A robotic sailboat that vanished in a storm on its way from Newfoundland to Ireland has been found near Florida, much to the relief of the B.C. students who launched it nearly a year-and-a-half ago.

The so-called sailbot, which was built by students at the University of British Columbia, was designed to self-navigate a route across the Atlantic Ocean from N.L. to Ireland in 2016. However, the autonomous vessel ran into a storm along the way and disappeared off students’ trackers.

A U.S. research vessel recovered the drifting sailbot, dubbed Ada, off the coast of Florida on Friday.

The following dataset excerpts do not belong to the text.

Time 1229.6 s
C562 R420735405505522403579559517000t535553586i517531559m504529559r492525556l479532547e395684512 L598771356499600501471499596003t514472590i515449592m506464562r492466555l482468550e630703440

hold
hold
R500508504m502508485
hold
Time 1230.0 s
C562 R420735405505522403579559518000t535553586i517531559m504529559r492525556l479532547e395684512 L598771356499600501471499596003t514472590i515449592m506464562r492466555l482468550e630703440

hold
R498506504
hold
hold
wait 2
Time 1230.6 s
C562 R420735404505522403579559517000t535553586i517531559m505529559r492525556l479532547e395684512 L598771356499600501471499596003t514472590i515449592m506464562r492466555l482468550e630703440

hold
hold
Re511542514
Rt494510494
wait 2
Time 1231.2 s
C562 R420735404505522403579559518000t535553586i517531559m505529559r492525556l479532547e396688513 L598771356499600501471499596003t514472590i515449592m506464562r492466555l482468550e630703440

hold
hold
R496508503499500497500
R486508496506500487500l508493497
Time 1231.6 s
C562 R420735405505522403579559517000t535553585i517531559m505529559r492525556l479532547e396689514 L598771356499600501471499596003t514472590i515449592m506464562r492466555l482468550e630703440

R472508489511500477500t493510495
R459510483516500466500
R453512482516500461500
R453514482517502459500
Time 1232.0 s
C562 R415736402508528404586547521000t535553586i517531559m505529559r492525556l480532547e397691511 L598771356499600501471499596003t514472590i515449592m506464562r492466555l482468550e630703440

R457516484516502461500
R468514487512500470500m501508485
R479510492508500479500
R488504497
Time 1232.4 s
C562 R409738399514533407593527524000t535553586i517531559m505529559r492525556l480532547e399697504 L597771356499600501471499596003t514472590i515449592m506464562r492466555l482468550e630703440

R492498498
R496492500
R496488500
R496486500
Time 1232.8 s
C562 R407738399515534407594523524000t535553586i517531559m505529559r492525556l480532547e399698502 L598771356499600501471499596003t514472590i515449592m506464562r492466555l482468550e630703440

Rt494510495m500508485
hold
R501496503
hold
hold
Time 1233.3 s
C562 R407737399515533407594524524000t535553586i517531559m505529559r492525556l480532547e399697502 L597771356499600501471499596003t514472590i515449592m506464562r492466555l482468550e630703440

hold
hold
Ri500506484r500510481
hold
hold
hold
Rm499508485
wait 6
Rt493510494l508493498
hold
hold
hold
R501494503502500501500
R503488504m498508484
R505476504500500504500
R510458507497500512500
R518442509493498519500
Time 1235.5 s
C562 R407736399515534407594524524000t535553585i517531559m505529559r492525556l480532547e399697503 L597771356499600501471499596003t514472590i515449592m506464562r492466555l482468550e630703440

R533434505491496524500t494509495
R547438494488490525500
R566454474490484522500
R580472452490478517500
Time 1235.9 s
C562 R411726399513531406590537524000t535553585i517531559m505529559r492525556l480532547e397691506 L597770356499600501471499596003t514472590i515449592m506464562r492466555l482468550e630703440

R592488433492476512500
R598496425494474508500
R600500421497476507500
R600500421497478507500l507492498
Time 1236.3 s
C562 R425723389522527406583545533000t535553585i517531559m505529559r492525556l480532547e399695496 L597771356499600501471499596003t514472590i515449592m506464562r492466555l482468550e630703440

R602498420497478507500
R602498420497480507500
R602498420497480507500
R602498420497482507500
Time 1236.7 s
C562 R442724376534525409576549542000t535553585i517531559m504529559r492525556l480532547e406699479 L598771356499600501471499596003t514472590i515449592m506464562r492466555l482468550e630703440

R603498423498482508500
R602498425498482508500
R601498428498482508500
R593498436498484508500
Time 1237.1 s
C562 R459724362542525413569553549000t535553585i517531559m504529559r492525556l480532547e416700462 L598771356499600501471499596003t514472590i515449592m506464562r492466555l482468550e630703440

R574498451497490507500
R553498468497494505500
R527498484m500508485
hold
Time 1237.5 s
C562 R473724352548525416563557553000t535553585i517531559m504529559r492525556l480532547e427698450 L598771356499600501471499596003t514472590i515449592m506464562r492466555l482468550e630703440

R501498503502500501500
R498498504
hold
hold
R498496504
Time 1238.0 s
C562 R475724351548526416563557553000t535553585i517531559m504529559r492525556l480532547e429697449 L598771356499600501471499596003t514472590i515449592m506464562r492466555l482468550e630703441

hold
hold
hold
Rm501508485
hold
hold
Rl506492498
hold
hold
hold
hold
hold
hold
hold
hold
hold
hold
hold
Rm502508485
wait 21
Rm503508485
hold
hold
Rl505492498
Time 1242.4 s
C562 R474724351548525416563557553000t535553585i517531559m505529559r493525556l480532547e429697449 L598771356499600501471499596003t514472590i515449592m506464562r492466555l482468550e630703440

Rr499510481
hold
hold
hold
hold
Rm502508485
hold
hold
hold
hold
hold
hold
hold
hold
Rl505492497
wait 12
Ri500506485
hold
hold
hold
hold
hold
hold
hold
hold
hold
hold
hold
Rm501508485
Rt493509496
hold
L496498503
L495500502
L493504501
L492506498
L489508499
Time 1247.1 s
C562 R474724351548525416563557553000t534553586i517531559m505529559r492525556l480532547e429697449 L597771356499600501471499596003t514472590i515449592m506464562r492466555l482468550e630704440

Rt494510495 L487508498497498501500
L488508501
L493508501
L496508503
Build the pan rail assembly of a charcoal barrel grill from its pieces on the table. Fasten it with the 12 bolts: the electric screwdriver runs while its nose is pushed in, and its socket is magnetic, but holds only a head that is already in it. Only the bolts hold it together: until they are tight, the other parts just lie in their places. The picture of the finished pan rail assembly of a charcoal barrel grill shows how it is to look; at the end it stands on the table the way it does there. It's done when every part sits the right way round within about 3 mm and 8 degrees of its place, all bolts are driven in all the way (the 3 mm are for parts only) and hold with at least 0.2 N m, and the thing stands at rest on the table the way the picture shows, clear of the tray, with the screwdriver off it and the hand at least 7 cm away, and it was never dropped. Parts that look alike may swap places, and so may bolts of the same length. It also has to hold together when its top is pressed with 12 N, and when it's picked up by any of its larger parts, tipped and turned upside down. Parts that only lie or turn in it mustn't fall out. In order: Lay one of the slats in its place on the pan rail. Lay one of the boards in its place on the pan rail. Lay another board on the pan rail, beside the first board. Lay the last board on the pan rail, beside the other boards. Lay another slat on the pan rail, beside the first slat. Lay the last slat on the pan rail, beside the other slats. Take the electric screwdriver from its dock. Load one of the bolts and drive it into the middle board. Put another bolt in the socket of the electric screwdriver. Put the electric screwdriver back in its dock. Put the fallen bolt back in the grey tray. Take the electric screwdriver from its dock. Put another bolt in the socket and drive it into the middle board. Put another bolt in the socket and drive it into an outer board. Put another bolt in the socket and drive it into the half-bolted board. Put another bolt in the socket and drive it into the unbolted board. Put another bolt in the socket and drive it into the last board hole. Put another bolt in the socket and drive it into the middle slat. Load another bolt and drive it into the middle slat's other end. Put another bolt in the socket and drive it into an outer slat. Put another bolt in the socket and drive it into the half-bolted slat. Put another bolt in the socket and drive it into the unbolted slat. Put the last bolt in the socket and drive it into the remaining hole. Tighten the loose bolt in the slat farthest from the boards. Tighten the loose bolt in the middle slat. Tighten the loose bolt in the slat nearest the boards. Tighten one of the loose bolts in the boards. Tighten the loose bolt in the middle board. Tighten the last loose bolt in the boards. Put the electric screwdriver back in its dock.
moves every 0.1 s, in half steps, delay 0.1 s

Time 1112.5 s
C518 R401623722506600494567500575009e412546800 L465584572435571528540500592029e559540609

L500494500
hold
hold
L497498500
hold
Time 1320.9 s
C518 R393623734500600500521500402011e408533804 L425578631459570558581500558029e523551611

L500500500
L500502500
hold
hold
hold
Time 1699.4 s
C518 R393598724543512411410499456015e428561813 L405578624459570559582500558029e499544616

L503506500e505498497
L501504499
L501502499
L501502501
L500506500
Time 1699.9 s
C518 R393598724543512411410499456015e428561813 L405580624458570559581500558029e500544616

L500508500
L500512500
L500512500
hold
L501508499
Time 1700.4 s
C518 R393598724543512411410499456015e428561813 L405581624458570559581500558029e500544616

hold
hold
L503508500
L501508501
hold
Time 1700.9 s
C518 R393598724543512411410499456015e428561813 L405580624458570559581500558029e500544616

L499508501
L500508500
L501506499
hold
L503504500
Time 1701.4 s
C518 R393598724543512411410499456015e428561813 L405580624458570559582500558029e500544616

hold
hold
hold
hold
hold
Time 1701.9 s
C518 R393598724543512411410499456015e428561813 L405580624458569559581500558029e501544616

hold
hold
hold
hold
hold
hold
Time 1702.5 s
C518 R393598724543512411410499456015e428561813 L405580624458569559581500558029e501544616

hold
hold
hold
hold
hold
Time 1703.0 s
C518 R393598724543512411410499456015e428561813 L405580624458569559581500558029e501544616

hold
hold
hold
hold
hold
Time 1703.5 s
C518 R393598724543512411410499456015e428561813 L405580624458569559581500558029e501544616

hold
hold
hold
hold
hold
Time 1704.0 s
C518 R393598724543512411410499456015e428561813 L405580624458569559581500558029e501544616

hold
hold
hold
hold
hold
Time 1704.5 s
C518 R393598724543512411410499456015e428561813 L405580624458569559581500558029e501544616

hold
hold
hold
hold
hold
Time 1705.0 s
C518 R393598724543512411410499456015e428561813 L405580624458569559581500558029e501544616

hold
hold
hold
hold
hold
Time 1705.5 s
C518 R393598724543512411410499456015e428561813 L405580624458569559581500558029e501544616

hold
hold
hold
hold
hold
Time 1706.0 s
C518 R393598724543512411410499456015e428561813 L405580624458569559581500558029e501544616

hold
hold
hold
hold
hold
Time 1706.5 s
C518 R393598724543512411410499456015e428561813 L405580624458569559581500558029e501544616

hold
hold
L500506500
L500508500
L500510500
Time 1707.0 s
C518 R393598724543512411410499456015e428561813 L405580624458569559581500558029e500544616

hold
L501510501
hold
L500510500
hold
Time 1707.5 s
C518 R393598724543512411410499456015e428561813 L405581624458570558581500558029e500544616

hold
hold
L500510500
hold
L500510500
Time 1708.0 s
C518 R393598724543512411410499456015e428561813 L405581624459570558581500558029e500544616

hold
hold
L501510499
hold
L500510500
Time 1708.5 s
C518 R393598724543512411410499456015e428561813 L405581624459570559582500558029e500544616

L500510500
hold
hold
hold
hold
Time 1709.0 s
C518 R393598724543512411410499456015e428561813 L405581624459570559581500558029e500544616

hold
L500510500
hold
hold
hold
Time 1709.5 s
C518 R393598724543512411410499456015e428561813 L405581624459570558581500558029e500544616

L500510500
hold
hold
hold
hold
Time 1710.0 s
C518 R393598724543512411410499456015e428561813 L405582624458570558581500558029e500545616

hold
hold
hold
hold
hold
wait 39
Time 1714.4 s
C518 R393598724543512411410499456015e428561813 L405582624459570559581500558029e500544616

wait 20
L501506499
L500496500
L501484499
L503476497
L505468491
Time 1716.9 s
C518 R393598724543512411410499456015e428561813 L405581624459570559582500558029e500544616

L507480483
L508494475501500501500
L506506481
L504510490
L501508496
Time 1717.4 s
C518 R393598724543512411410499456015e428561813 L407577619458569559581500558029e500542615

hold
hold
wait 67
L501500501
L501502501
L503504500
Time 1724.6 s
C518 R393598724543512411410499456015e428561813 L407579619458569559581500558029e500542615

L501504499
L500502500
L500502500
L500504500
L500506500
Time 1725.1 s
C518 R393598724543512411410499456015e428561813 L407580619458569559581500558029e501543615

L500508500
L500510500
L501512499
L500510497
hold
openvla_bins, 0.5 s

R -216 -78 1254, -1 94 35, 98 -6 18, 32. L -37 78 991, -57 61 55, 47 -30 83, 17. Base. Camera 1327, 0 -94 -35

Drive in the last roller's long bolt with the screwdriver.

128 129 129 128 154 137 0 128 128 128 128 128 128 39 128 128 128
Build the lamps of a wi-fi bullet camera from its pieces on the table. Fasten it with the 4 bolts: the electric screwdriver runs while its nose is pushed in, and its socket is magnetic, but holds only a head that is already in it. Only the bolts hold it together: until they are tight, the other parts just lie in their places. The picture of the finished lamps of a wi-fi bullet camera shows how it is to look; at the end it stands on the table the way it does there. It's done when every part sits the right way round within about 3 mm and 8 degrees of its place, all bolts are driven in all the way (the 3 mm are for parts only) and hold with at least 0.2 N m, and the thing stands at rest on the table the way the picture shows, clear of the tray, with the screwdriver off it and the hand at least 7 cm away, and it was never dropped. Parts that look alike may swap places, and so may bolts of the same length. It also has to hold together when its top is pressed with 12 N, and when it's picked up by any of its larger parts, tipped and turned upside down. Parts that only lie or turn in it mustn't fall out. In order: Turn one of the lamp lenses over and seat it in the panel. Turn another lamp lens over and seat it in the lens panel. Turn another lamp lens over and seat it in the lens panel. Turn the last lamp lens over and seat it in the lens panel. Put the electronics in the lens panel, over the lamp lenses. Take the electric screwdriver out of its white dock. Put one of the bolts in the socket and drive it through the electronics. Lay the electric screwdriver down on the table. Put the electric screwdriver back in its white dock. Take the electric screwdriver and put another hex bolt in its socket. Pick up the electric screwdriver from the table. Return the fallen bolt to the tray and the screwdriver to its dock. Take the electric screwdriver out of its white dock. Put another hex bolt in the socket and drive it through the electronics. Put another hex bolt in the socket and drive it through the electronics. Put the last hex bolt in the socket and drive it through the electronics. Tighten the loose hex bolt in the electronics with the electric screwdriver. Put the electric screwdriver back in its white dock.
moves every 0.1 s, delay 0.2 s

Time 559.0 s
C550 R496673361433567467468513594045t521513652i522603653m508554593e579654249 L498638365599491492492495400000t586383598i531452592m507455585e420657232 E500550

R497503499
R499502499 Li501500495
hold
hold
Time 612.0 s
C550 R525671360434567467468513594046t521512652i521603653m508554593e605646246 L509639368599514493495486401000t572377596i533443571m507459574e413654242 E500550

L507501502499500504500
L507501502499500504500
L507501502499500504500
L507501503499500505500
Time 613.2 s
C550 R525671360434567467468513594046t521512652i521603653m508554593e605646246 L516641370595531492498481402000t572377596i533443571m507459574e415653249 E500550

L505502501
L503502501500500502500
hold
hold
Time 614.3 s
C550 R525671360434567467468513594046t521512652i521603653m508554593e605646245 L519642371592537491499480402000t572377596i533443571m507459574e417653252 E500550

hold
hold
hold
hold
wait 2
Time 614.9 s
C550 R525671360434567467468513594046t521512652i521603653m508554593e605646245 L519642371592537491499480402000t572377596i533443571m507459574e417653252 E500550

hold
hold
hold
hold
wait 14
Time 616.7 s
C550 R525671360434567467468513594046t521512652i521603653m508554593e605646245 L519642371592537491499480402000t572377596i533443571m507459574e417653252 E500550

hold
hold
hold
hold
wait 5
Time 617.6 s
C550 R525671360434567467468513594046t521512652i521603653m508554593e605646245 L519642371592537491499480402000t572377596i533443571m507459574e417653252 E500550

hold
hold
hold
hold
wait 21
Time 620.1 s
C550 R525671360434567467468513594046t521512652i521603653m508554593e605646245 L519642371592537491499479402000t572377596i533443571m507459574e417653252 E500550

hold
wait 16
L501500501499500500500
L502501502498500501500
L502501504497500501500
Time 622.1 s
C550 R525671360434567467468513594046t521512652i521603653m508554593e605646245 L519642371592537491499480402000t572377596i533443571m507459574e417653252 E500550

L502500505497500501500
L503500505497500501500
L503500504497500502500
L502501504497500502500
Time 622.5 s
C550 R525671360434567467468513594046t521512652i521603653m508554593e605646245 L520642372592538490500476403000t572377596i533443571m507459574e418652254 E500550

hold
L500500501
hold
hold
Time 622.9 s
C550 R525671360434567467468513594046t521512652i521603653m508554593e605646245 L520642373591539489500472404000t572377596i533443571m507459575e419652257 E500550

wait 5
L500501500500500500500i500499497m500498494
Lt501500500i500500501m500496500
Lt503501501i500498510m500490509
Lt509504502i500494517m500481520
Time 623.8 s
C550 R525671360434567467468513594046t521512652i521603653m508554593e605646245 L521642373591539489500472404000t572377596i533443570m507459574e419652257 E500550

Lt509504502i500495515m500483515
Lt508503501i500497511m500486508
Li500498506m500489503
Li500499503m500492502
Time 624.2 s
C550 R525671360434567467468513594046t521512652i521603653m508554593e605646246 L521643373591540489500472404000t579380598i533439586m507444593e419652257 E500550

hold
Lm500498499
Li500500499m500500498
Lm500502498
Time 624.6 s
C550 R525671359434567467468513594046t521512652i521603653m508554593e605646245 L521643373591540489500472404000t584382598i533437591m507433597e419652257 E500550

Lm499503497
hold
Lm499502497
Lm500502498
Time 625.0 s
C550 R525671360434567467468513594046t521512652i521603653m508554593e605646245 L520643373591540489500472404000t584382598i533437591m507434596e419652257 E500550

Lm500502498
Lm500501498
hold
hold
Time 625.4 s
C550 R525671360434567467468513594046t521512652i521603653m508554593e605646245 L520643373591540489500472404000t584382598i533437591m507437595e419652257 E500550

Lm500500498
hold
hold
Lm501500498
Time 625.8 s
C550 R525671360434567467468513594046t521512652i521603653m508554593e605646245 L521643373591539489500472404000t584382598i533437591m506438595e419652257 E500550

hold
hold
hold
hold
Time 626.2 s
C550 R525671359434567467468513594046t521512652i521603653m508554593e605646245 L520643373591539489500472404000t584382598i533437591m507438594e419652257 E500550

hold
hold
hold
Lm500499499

The crew brought it onboard and quickly determined through an online search that it was a UBC project gone awry.

“Somewhere along the way it became disabled and lost its sail,” researcher Jennifer Miksis-Olds, of the University of New Hampshire’s marine science and ocean engineering department, wrote in a blog post.

Miksis-Olds says the vessel will be transported home after her own research mission returns to port on Dec. 15.

UBC called the news an “early Christmas present” in a news release on Monday.

UBC students initially launched Ada on Aug. 16, 2016. They lost contact with the five metre-long sailbot approximately two weeks after launch, when it abruptly turned south and disappeared some 800 kilometres from the nearest coast. The Ada team said at the time they had little hope of recovering their boat, because it disappeared in waters where only cargo ships and tankers are known to travel.

The team says Ada ultimately set a record for the longest distance autonomously sailed across the Atlantic Ocean.

An interactive map on the UBC Sailbot team’s website shows the robot’s progress across the ocean prior to disappearing.

The team is currently working on a new vessel, dubbed Ada 2.0, based on the original Ada designs.